Mr. Robert Leib is a PhD candidate in philosophy at Villanova University in Villanova, Pennsylvania. In addition to receiving an MA in philosophy from Villanova in 2013, he received a MA in philosophy from Kent State University in 2009 and a MA in liberal arts from St John’s College in Annapolis in 2007. A native English speaker, Mr. Leib also has language skills in German, French, and Ancient Greek. While in residence at the Jack, Joseph and Morton Mandel Center for Advanced Holocaust Studies, Mr. Leib conducted research on his project, “The War on Language: Nazi-Deutsch and its Legacy”.

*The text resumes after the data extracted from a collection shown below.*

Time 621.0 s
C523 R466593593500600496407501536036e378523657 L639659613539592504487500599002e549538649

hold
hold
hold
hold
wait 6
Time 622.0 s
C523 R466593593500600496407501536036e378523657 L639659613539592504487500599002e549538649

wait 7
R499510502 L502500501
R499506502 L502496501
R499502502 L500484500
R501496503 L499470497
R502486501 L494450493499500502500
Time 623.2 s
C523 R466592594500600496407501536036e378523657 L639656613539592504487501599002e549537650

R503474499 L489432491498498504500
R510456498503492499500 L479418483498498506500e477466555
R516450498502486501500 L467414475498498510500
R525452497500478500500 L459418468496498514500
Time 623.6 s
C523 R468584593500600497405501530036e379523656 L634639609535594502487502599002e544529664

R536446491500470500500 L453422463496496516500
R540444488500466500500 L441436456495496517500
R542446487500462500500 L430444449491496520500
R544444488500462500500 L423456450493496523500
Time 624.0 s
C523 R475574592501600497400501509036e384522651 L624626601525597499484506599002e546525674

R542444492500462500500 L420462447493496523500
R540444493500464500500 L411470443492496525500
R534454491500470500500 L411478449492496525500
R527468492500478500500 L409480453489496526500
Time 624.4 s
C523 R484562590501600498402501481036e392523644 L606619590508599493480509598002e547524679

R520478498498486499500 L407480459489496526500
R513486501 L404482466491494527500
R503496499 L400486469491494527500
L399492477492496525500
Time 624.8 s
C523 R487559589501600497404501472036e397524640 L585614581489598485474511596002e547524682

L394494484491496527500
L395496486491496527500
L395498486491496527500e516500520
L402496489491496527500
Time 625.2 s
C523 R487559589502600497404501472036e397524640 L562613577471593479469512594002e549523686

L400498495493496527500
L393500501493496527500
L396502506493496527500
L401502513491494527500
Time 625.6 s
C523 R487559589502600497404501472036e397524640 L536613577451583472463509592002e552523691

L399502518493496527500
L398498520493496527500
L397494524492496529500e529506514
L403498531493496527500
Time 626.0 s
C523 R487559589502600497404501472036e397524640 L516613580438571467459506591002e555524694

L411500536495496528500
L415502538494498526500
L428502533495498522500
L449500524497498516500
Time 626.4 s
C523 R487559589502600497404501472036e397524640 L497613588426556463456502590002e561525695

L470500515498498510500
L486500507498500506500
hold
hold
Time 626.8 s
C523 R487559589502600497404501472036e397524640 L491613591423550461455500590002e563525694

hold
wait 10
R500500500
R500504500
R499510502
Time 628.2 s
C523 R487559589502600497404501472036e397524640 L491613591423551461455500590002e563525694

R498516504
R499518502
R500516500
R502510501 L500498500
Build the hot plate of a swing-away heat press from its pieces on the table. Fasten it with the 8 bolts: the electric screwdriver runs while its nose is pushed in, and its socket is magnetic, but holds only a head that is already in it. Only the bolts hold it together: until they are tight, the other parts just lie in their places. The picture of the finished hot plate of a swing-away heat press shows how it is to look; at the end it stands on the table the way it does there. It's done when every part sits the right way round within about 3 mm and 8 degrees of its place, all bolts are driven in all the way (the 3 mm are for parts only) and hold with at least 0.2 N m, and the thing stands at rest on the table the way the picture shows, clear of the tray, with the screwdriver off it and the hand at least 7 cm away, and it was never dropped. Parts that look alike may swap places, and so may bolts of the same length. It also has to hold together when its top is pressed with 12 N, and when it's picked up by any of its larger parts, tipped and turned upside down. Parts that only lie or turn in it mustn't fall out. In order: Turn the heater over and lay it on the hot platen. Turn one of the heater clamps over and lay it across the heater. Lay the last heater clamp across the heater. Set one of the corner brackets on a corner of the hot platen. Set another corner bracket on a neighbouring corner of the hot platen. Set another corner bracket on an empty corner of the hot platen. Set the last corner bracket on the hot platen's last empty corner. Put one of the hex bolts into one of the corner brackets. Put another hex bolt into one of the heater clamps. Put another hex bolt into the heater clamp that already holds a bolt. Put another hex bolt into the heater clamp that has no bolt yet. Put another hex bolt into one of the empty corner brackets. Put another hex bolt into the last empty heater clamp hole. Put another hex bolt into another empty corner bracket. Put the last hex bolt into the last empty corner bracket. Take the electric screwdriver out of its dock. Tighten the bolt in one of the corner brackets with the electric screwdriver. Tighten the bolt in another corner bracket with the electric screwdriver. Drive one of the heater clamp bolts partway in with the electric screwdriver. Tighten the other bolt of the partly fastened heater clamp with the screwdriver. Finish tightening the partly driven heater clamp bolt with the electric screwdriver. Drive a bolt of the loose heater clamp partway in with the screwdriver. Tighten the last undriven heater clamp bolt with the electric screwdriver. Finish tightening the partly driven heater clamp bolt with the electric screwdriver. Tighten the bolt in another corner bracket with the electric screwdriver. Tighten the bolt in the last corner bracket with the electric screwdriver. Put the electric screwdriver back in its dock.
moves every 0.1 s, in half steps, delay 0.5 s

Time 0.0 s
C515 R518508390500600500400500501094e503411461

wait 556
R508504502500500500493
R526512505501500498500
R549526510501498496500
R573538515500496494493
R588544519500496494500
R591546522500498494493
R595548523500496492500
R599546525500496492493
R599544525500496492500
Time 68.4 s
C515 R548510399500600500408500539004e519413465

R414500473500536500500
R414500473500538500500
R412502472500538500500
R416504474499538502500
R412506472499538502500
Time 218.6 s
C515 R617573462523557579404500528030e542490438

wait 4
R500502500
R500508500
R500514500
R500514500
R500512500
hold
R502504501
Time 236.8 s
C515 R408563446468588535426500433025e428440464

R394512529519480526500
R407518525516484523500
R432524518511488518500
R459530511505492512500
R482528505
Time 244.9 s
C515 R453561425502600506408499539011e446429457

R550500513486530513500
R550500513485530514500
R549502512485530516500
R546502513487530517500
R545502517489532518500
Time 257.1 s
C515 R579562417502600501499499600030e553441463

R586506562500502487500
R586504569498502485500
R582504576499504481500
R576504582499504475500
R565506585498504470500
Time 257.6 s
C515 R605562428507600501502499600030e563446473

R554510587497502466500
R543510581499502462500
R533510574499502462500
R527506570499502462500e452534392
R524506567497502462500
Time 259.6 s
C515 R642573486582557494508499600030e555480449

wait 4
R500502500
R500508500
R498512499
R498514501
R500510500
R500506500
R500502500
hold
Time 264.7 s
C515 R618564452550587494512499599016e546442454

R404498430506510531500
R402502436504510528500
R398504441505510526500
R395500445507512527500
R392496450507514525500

Mr. Leib is the author of “Spaces of the Self: Foucault and Goffman on the Micro-Physics of Discipline,” forthcoming in Philosophy Today (2016). He has presented his research at a variety of conferences, including: “Myth, Primitive Sign, Poetry: From Cassirer to Heidegger” at the Heidegger Circle Phenomenology and Existential Philosophy satellite session, October 8, 2015;  “Magical Language, Political Myth, and the Practice of Interruption” at the Eötvös József Collegium, Budapest, Hungary, February 13-15, 2015; “Human and Animal Language in Hegel and Herder” at the Annual Meeting of the International Association for Environmental Philosophy in Eugene, Oregon, October 26-28, 2013. He has been awarded a Teaching Assistantship and several Travel Research Grants with Villanova University, as well as The Nona S. and Jerome V. Redmond Prize for distinguished study of Philosophy from Mount Saint Mary's University.

Fellowship Research

For his J.B. and Maurice C. Shapiro Fellowship at the Mandel Center, Mr. Leib examined the nature and legacy of the Nazi ‘war on language’ during the 1930s and 40s, focusing on the efficacy of political symbolism and language in 20th century German philosophy in terms of the relationship between myth, history, and memory during and after World War II.

Mr. Robert Leib was in residence at the Mandel Center from February 1 to April 30, 2016.